Essai sur l'homme - Suivi de Eloisa to Abelard / Héloïse à Abélard
Alexander Pope écrivit l’Essai sur l’homme en 1734. Dans des vers harmonieux, d’une densité souvent admirable, il nous propose, plutôt qu’une méditation philosophique, une sorte de roman sur l’homme, roman animé par un optimisme fervent. Voltaire vit en ce poème didactique « le plus sublime qu’on ait jamais fait ». Kant l’admira. De même Rousseau, Montesquieu, Diderot. Plus que son contenu philosophique, c’est sa tonalité enthousiaste, son empressement à persuader l’homme d’un bonheur possible, son déisme consolateur, qui marquèrent son temps, celui des Lumières naissantes.

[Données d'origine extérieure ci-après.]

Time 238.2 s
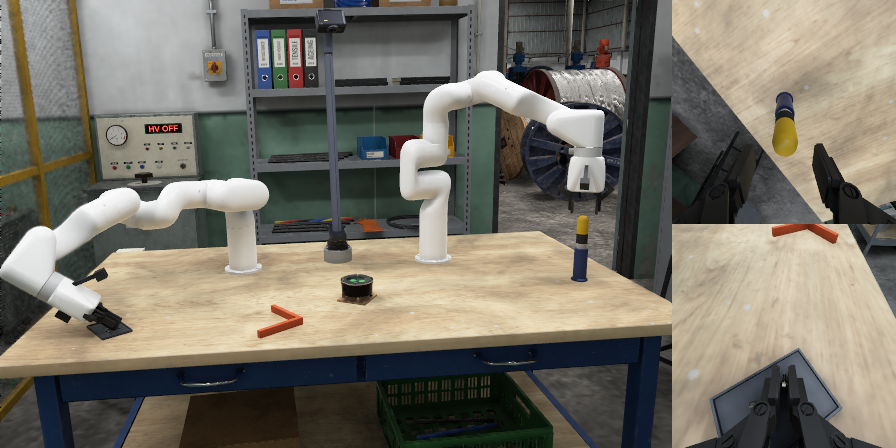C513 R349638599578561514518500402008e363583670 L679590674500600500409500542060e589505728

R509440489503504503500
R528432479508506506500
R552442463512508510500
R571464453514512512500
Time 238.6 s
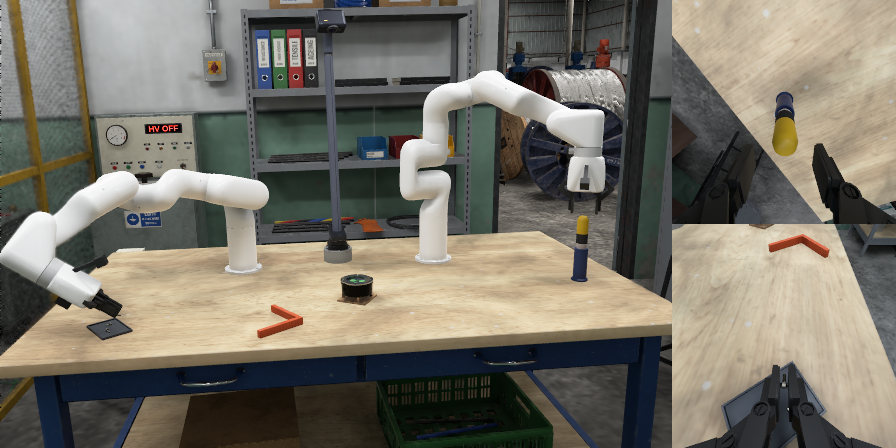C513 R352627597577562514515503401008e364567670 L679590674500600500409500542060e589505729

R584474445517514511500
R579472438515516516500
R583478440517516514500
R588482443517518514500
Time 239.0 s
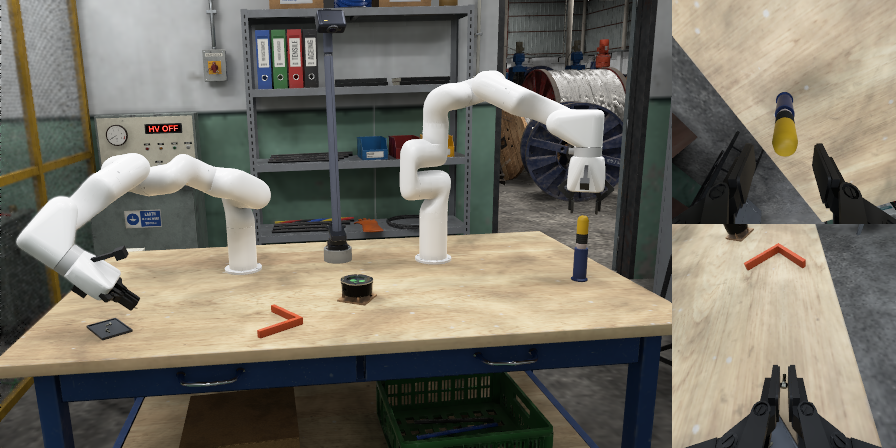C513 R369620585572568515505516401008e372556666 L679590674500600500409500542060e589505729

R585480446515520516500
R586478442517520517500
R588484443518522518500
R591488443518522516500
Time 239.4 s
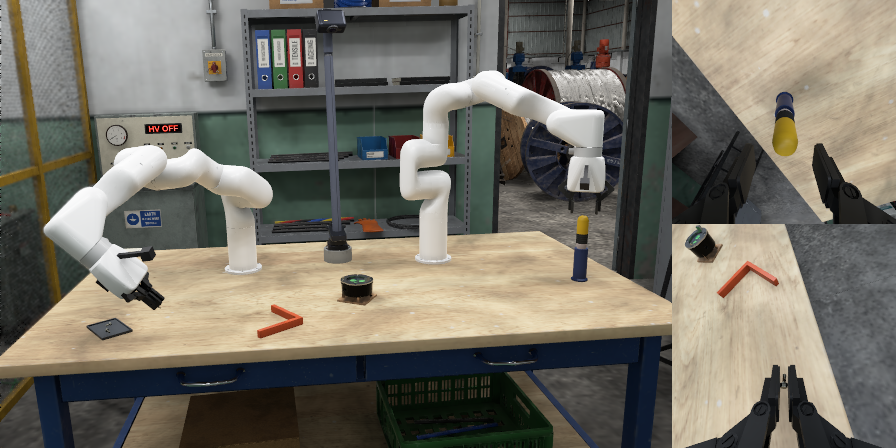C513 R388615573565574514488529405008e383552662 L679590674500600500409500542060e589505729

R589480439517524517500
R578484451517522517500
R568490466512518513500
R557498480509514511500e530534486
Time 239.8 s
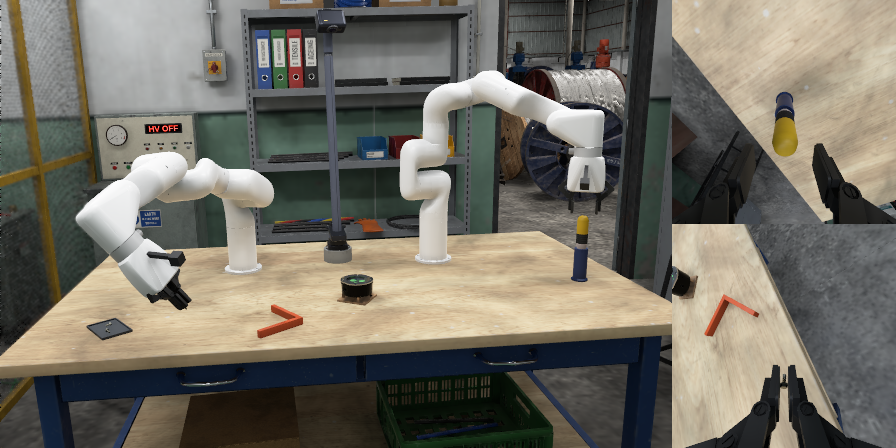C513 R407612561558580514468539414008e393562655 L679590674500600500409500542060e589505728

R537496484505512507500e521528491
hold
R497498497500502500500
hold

Certes, Voltaire, après l’avoir encensé, l’attaqua non sans virulence, opposant à son optimisme, comme à celui de Leibniz, le désastre de Lisbonne. De leur côté, un Lessing ou un Moses Mendelssohn lui contestèrent le sérieux métaphysique, tandis que les tenants de l’orthodoxie religieuse fustigeaient son déisme.
Aujourd’hui, son roman de l’homme nous apparaît plus romanesque que jamais, et sa cosmologie bien obsolète. Quant à sa démonstration que la vertu seule assure le bonheur, nous y voyons d’abord un voeu pieux. Mais nous pouvons encore saluer dans l’Essai sur l’homme une belle tentative d’embrasser l’ensemble de la condition humaine et de donner aux humains des raisons d’espérer. Byron, dont le romantisme transgresseur aurait pu mépriser cette oeuvre, l’admirait au contraire par-dessus tout, et qualifiait Pope de « plus grand poète moral de tous les temps, de tous les climats, de tous les sentiments et de tous les stades de l’existence. »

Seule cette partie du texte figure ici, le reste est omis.